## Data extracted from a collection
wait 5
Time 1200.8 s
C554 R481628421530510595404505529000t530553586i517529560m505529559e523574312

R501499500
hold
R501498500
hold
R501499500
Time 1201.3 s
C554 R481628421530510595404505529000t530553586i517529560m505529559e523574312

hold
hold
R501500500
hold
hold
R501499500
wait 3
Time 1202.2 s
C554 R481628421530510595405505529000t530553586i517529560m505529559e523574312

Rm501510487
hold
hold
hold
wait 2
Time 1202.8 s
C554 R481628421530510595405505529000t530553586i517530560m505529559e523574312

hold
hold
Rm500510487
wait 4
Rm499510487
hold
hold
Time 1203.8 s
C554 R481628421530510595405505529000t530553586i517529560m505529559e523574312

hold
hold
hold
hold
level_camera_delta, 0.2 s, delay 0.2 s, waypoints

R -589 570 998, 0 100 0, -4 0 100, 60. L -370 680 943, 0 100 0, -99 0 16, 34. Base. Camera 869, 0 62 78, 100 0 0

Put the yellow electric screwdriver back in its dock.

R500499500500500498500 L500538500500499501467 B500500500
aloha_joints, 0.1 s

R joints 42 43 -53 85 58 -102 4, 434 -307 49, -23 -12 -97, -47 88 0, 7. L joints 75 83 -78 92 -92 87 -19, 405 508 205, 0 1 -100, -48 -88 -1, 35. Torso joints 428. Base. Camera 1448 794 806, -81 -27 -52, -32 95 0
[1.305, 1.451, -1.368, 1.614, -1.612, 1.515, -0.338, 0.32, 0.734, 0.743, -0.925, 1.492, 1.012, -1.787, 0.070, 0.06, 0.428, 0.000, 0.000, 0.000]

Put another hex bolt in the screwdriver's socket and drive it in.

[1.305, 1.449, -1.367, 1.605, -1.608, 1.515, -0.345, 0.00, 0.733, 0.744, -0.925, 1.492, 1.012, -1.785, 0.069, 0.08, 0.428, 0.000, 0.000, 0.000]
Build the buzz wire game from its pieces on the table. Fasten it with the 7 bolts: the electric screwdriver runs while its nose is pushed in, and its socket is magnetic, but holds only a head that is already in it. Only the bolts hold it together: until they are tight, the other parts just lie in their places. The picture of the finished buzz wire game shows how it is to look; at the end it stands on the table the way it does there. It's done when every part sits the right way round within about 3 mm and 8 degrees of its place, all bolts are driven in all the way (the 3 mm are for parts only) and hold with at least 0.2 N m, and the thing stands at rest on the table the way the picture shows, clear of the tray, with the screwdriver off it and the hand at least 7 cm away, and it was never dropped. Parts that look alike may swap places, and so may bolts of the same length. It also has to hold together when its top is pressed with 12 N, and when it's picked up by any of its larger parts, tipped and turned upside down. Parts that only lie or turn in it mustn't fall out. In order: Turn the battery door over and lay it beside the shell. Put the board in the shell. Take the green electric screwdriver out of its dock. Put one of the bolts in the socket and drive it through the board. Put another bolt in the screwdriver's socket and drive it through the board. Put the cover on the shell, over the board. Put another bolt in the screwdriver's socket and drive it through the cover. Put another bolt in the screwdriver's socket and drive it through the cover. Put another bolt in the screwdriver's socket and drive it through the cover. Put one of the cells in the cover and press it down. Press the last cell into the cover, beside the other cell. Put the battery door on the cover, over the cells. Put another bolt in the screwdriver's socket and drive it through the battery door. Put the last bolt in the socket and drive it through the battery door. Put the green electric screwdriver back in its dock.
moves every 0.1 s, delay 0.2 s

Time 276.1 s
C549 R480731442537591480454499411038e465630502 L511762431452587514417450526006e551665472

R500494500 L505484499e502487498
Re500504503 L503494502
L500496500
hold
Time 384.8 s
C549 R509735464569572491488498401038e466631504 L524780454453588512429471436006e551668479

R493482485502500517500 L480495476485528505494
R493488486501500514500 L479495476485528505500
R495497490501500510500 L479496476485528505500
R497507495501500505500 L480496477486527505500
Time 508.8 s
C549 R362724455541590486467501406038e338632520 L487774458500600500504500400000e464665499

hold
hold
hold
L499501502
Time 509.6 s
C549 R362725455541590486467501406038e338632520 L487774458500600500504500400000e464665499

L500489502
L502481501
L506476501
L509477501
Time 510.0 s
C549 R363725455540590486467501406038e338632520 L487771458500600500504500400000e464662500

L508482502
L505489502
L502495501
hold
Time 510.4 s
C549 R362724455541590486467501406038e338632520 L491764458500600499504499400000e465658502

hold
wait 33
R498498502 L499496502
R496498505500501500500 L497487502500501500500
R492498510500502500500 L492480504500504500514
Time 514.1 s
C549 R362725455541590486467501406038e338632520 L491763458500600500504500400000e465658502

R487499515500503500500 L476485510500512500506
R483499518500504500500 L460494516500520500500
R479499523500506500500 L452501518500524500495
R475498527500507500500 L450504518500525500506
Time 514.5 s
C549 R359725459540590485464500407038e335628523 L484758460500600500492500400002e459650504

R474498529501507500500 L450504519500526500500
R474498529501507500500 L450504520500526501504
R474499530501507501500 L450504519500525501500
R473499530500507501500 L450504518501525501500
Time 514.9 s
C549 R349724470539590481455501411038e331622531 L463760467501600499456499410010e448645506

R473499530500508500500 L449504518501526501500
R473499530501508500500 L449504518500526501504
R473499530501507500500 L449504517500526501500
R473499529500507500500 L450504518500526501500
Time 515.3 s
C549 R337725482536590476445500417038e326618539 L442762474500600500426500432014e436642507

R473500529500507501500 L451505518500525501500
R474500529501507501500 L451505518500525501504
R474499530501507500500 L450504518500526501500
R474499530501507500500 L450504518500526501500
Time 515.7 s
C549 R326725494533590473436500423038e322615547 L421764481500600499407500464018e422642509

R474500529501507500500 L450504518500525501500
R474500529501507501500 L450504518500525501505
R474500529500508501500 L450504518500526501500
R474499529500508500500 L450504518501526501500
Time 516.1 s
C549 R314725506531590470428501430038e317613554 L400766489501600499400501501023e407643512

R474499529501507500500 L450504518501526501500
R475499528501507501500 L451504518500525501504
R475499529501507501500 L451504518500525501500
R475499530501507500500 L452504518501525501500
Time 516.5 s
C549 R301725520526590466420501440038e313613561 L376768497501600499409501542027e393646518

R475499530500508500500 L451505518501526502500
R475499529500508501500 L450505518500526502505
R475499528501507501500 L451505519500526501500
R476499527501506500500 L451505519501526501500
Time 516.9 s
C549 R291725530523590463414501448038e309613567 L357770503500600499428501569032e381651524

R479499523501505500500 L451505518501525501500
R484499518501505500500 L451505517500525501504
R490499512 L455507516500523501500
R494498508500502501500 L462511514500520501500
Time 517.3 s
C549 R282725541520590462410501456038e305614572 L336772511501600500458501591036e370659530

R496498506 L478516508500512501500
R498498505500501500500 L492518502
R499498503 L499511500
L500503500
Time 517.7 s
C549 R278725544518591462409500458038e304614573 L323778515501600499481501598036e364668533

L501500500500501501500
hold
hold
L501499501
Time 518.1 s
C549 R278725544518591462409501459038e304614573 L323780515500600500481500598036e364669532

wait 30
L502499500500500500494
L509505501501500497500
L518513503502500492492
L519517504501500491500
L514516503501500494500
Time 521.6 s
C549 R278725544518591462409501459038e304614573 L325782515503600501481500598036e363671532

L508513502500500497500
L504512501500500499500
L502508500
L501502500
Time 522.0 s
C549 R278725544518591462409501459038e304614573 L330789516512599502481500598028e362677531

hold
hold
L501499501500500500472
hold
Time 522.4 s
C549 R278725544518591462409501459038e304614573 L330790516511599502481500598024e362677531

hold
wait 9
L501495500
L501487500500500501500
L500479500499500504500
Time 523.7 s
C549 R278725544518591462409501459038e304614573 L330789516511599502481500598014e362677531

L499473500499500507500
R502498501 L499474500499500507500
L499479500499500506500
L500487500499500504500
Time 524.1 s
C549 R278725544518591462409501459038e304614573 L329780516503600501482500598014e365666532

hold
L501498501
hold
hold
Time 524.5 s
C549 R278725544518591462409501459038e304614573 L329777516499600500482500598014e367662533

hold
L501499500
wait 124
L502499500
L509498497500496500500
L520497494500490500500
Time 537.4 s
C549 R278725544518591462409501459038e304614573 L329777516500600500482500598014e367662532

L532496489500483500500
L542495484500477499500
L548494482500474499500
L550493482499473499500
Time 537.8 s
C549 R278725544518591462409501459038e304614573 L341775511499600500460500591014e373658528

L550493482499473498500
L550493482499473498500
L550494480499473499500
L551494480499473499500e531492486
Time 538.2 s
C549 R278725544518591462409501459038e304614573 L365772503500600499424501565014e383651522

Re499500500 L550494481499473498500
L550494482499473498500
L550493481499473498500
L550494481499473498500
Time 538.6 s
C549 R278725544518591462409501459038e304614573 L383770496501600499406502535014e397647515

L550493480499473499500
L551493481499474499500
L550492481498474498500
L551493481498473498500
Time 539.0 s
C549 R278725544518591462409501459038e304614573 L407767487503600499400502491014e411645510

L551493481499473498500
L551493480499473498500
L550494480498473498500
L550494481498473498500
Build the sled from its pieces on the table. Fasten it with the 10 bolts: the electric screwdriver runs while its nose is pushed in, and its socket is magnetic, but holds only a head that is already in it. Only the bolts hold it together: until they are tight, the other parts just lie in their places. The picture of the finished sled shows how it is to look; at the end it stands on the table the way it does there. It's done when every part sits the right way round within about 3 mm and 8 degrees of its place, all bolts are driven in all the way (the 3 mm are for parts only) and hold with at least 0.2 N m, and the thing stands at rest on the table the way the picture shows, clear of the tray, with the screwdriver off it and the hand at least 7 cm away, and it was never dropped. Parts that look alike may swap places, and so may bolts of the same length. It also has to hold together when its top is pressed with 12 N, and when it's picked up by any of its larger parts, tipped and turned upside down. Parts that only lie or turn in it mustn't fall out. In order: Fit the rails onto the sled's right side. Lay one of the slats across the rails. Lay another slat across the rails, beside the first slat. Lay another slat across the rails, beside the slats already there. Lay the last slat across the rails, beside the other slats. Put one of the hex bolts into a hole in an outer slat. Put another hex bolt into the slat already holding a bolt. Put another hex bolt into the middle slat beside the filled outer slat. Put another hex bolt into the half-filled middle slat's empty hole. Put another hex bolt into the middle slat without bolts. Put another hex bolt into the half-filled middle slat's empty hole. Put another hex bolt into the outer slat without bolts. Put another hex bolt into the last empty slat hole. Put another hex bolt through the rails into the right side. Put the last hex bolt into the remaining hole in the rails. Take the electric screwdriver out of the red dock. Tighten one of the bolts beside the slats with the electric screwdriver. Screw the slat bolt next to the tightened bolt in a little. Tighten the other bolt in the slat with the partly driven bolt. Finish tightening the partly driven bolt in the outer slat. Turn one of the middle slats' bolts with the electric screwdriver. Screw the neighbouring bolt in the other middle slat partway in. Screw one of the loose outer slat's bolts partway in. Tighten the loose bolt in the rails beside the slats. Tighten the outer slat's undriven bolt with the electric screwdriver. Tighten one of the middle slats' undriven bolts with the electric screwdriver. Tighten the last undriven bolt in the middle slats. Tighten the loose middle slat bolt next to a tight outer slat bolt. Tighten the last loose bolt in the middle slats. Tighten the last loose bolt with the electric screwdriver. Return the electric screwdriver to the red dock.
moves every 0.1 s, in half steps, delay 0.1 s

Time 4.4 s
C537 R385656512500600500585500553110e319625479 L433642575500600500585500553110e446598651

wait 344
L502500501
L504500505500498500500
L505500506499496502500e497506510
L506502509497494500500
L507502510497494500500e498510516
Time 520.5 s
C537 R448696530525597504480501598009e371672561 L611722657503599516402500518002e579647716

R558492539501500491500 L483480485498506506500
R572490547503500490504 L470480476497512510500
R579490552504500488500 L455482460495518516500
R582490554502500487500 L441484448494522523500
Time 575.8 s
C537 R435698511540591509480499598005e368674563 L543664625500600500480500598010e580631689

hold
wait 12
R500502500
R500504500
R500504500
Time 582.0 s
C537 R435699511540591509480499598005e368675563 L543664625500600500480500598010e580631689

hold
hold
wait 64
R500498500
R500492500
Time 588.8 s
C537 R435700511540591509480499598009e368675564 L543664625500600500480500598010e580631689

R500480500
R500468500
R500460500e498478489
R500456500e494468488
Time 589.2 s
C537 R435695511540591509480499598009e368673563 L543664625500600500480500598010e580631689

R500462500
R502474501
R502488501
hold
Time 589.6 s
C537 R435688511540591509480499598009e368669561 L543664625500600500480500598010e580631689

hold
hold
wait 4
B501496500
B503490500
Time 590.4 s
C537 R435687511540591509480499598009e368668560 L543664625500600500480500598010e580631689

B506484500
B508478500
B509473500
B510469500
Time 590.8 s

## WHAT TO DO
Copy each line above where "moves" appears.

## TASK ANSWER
moves every 0.1 s, delay 0.2 s
moves every 0.1 s, in half steps, delay 0.1 s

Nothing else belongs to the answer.